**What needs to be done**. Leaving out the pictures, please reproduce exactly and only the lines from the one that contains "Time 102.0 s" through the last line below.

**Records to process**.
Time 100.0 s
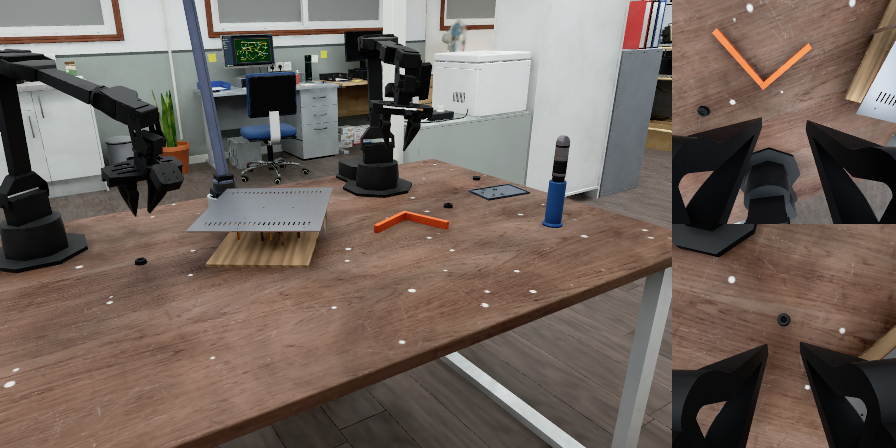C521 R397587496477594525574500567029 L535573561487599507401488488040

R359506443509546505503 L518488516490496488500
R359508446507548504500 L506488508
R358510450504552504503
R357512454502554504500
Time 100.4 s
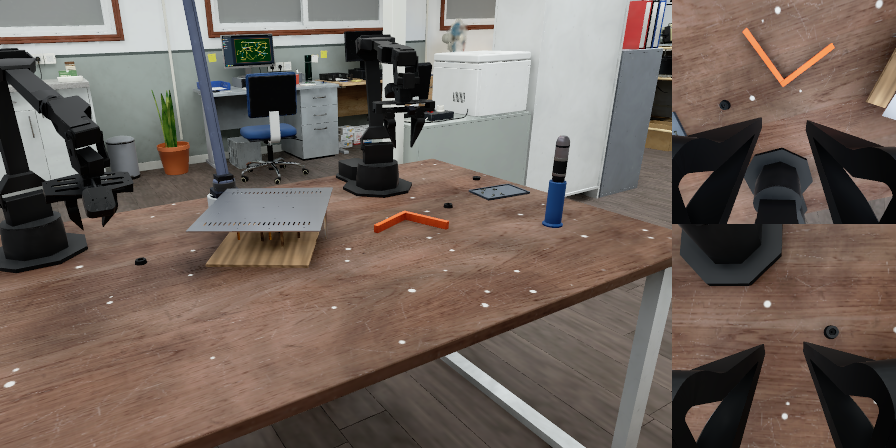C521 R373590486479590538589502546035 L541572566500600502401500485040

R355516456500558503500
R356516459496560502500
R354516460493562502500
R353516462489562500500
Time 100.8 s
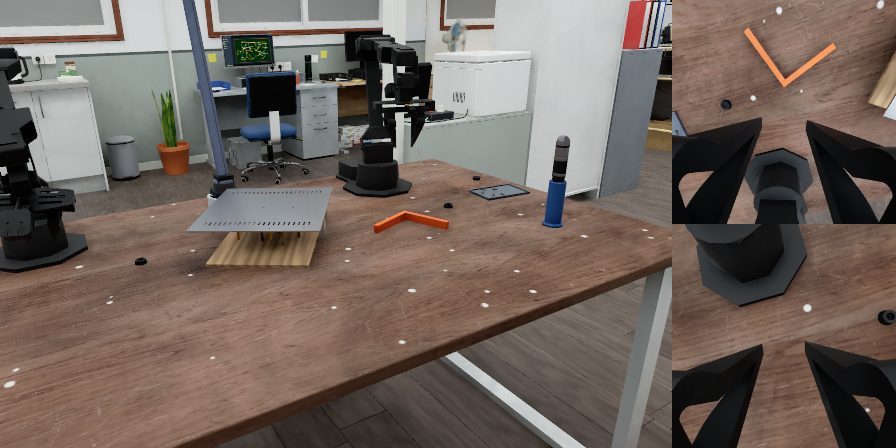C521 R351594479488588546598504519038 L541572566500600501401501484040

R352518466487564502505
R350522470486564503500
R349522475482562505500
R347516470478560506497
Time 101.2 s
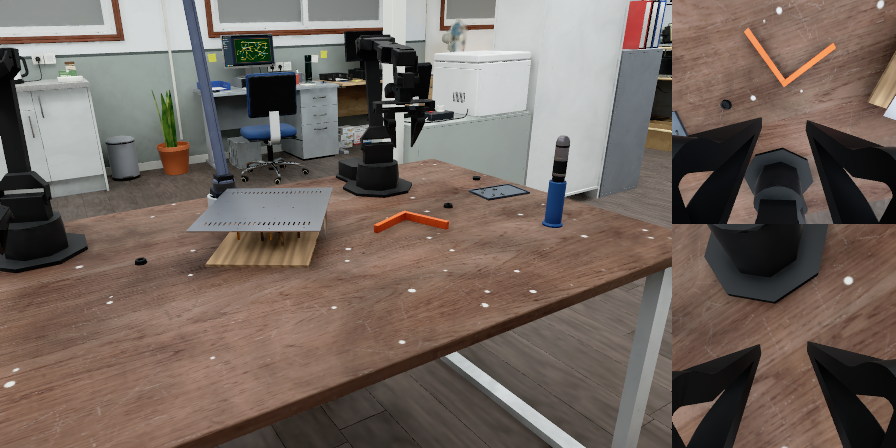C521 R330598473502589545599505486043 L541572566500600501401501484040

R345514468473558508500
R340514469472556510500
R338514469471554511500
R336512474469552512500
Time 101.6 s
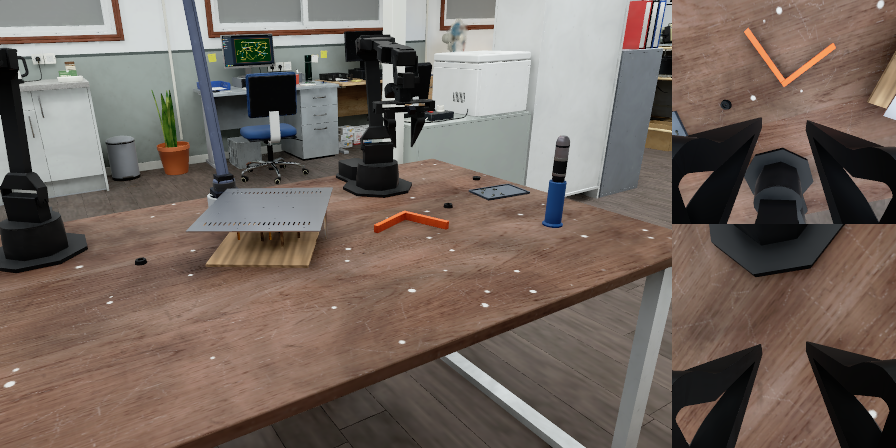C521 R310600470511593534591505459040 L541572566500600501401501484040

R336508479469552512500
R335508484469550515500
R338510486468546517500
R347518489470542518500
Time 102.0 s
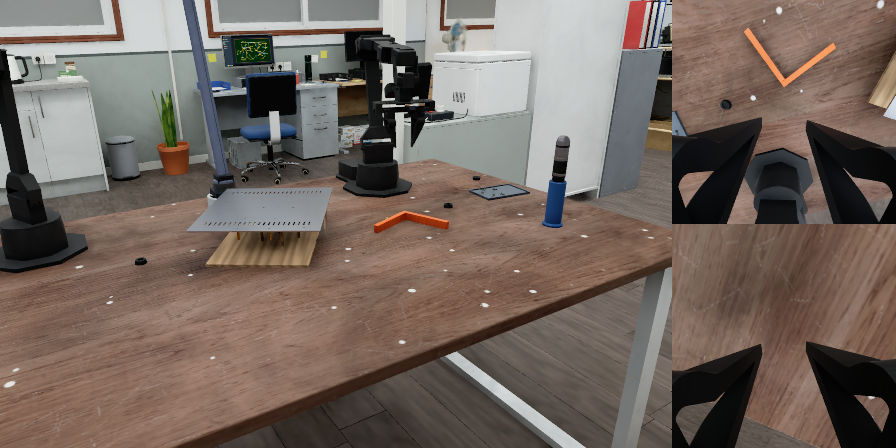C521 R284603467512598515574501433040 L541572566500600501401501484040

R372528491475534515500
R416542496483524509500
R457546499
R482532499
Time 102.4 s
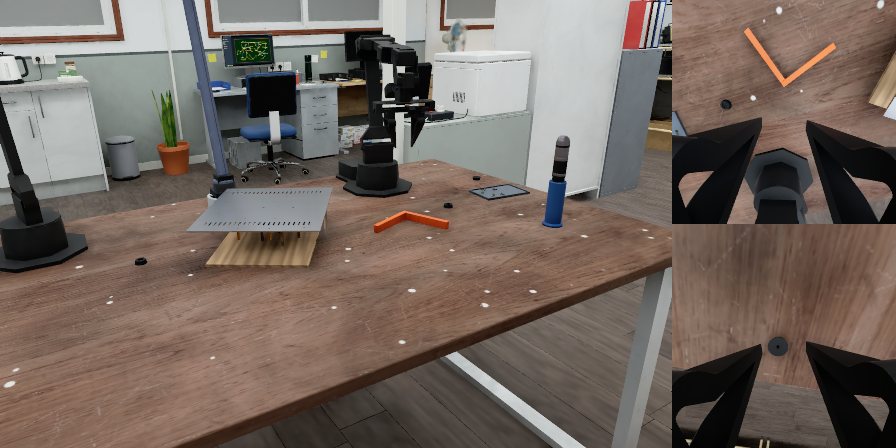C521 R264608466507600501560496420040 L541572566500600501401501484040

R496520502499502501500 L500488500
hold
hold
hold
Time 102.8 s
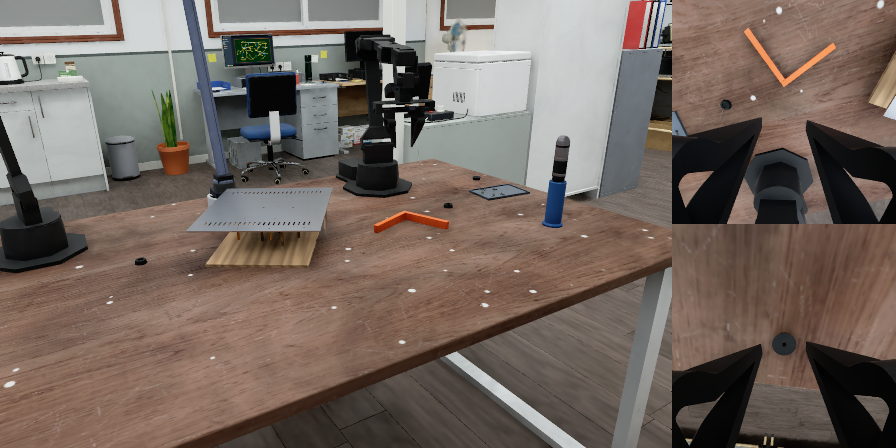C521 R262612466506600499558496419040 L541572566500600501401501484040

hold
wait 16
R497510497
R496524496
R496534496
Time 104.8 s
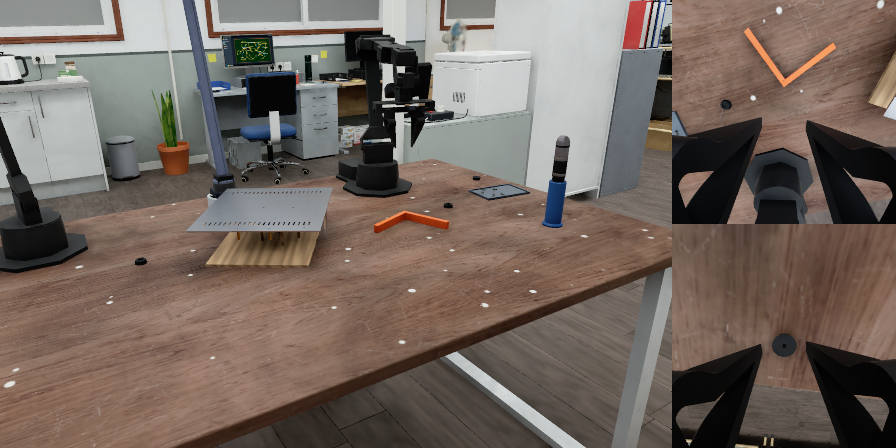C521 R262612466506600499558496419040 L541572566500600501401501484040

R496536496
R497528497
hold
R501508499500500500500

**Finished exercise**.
Time 102.0 s
C521 R284603467512598515574501433040 L541572566500600501401501484040

R372528491475534515500
R416542496483524509500
R457546499
R482532499
Time 102.4 s
C521 R264608466507600501560496420040 L541572566500600501401501484040

R496520502499502501500 L500488500
hold
hold
hold
Time 102.8 s
C521 R262612466506600499558496419040 L541572566500600501401501484040

hold
wait 16
R497510497
R496524496
R496534496
Time 104.8 s
C521 R262612466506600499558496419040 L541572566500600501401501484040

R496536496
R497528497
hold
R501508499500500500500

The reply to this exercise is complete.